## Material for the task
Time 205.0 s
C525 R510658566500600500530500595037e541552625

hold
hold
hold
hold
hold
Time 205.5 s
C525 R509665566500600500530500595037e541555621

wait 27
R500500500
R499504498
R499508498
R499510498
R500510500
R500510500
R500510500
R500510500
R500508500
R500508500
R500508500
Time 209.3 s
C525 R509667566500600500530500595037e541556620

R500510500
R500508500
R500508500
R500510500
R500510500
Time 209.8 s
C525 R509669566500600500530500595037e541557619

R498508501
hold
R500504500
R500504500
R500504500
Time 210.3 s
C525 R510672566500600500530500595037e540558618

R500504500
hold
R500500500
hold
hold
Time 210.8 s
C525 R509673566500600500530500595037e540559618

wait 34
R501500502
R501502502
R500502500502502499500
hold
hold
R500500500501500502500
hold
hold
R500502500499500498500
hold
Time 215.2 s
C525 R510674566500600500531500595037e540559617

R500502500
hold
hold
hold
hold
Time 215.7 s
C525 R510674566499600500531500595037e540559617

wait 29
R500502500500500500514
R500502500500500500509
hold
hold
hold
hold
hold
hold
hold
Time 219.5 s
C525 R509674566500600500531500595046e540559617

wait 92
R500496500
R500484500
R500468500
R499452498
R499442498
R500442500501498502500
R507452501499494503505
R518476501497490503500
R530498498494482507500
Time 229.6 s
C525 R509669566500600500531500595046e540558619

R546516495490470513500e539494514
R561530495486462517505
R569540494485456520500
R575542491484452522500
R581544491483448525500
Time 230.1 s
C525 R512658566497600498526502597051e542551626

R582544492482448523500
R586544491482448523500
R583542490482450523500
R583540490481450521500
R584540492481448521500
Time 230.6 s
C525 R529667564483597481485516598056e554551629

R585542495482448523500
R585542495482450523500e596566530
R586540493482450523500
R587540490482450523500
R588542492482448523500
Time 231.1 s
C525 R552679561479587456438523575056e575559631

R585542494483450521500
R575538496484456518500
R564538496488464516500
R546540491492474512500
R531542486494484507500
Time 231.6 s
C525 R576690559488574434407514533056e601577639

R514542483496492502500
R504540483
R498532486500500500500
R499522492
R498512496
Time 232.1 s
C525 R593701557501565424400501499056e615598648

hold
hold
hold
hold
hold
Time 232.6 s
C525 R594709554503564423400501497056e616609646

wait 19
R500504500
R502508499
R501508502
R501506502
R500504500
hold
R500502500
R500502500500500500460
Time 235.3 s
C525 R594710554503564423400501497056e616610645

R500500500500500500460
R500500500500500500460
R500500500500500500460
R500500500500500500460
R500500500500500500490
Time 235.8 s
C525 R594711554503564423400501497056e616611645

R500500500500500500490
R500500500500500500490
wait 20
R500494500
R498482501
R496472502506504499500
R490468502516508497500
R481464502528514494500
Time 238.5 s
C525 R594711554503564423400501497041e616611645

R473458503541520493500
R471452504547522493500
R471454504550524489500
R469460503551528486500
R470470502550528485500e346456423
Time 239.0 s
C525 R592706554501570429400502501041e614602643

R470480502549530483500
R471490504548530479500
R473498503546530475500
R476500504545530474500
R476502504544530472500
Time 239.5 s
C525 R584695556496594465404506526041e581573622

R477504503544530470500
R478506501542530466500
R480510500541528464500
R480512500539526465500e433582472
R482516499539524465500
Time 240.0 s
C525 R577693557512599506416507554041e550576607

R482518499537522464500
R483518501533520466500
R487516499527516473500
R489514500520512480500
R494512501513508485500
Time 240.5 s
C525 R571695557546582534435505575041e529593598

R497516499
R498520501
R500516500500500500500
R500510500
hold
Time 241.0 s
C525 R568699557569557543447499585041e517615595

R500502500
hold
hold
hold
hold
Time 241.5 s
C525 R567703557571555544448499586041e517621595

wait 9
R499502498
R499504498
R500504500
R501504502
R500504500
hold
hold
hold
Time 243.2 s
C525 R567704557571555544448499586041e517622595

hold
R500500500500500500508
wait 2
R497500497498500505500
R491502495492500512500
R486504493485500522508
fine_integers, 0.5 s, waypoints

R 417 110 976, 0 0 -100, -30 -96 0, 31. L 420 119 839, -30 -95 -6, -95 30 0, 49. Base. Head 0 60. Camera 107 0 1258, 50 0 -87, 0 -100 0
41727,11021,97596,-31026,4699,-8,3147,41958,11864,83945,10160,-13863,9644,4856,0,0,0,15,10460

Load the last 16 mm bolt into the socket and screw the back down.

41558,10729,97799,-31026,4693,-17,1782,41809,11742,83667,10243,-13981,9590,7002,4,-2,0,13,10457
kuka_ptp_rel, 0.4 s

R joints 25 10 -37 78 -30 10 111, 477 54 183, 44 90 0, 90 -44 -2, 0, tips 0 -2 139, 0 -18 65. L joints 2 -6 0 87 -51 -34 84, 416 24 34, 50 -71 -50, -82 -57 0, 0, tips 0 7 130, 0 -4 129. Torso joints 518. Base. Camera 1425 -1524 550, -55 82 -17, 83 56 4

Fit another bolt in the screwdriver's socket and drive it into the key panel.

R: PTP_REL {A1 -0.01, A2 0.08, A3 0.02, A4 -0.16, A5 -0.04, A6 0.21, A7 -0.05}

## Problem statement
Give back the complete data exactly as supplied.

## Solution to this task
Time 205.0 s
C525 R510658566500600500530500595037e541552625

hold
hold
hold
hold
hold
Time 205.5 s
C525 R509665566500600500530500595037e541555621

wait 27
R500500500
R499504498
R499508498
R499510498
R500510500
R500510500
R500510500
R500510500
R500508500
R500508500
R500508500
Time 209.3 s
C525 R509667566500600500530500595037e541556620

R500510500
R500508500
R500508500
R500510500
R500510500
Time 209.8 s
C525 R509669566500600500530500595037e541557619

R498508501
hold
R500504500
R500504500
R500504500
Time 210.3 s
C525 R510672566500600500530500595037e540558618

R500504500
hold
R500500500
hold
hold
Time 210.8 s
C525 R509673566500600500530500595037e540559618

wait 34
R501500502
R501502502
R500502500502502499500
hold
hold
R500500500501500502500
hold
hold
R500502500499500498500
hold
Time 215.2 s
C525 R510674566500600500531500595037e540559617

R500502500
hold
hold
hold
hold
Time 215.7 s
C525 R510674566499600500531500595037e540559617

wait 29
R500502500500500500514
R500502500500500500509
hold
hold
hold
hold
hold
hold
hold
Time 219.5 s
C525 R509674566500600500531500595046e540559617

wait 92
R500496500
R500484500
R500468500
R499452498
R499442498
R500442500501498502500
R507452501499494503505
R518476501497490503500
R530498498494482507500
Time 229.6 s
C525 R509669566500600500531500595046e540558619

R546516495490470513500e539494514
R561530495486462517505
R569540494485456520500
R575542491484452522500
R581544491483448525500
Time 230.1 s
C525 R512658566497600498526502597051e542551626

R582544492482448523500
R586544491482448523500
R583542490482450523500
R583540490481450521500
R584540492481448521500
Time 230.6 s
C525 R529667564483597481485516598056e554551629

R585542495482448523500
R585542495482450523500e596566530
R586540493482450523500
R587540490482450523500
R588542492482448523500
Time 231.1 s
C525 R552679561479587456438523575056e575559631

R585542494483450521500
R575538496484456518500
R564538496488464516500
R546540491492474512500
R531542486494484507500
Time 231.6 s
C525 R576690559488574434407514533056e601577639

R514542483496492502500
R504540483
R498532486500500500500
R499522492
R498512496
Time 232.1 s
C525 R593701557501565424400501499056e615598648

hold
hold
hold
hold
hold
Time 232.6 s
C525 R594709554503564423400501497056e616609646

wait 19
R500504500
R502508499
R501508502
R501506502
R500504500
hold
R500502500
R500502500500500500460
Time 235.3 s
C525 R594710554503564423400501497056e616610645

R500500500500500500460
R500500500500500500460
R500500500500500500460
R500500500500500500460
R500500500500500500490
Time 235.8 s
C525 R594711554503564423400501497056e616611645

R500500500500500500490
R500500500500500500490
wait 20
R500494500
R498482501
R496472502506504499500
R490468502516508497500
R481464502528514494500
Time 238.5 s
C525 R594711554503564423400501497041e616611645

R473458503541520493500
R471452504547522493500
R471454504550524489500
R469460503551528486500
R470470502550528485500e346456423
Time 239.0 s
C525 R592706554501570429400502501041e614602643

R470480502549530483500
R471490504548530479500
R473498503546530475500
R476500504545530474500
R476502504544530472500
Time 239.5 s
C525 R584695556496594465404506526041e581573622

R477504503544530470500
R478506501542530466500
R480510500541528464500
R480512500539526465500e433582472
R482516499539524465500
Time 240.0 s
C525 R577693557512599506416507554041e550576607

R482518499537522464500
R483518501533520466500
R487516499527516473500
R489514500520512480500
R494512501513508485500
Time 240.5 s
C525 R571695557546582534435505575041e529593598

R497516499
R498520501
R500516500500500500500
R500510500
hold
Time 241.0 s
C525 R568699557569557543447499585041e517615595

R500502500
hold
hold
hold
hold
Time 241.5 s
C525 R567703557571555544448499586041e517621595

wait 9
R499502498
R499504498
R500504500
R501504502
R500504500
hold
hold
hold
Time 243.2 s
C525 R567704557571555544448499586041e517622595

hold
R500500500500500500508
wait 2
R497500497498500505500
R491502495492500512500
R486504493485500522508
fine_integers, 0.5 s, waypoints

R 417 110 976, 0 0 -100, -30 -96 0, 31. L 420 119 839, -30 -95 -6, -95 30 0, 49. Base. Head 0 60. Camera 107 0 1258, 50 0 -87, 0 -100 0
41727,11021,97596,-31026,4699,-8,3147,41958,11864,83945,10160,-13863,9644,4856,0,0,0,15,10460

Load the last 16 mm bolt into the socket and screw the back down.

41558,10729,97799,-31026,4693,-17,1782,41809,11742,83667,10243,-13981,9590,7002,4,-2,0,13,10457
kuka_ptp_rel, 0.4 s

R joints 25 10 -37 78 -30 10 111, 477 54 183, 44 90 0, 90 -44 -2, 0, tips 0 -2 139, 0 -18 65. L joints 2 -6 0 87 -51 -34 84, 416 24 34, 50 -71 -50, -82 -57 0, 0, tips 0 7 130, 0 -4 129. Torso joints 518. Base. Camera 1425 -1524 550, -55 82 -17, 83 56 4

Fit another bolt in the screwdriver's socket and drive it into the key panel.

R: PTP_REL {A1 -0.01, A2 0.08, A3 0.02, A4 -0.16, A5 -0.04, A6 0.21, A7 -0.05}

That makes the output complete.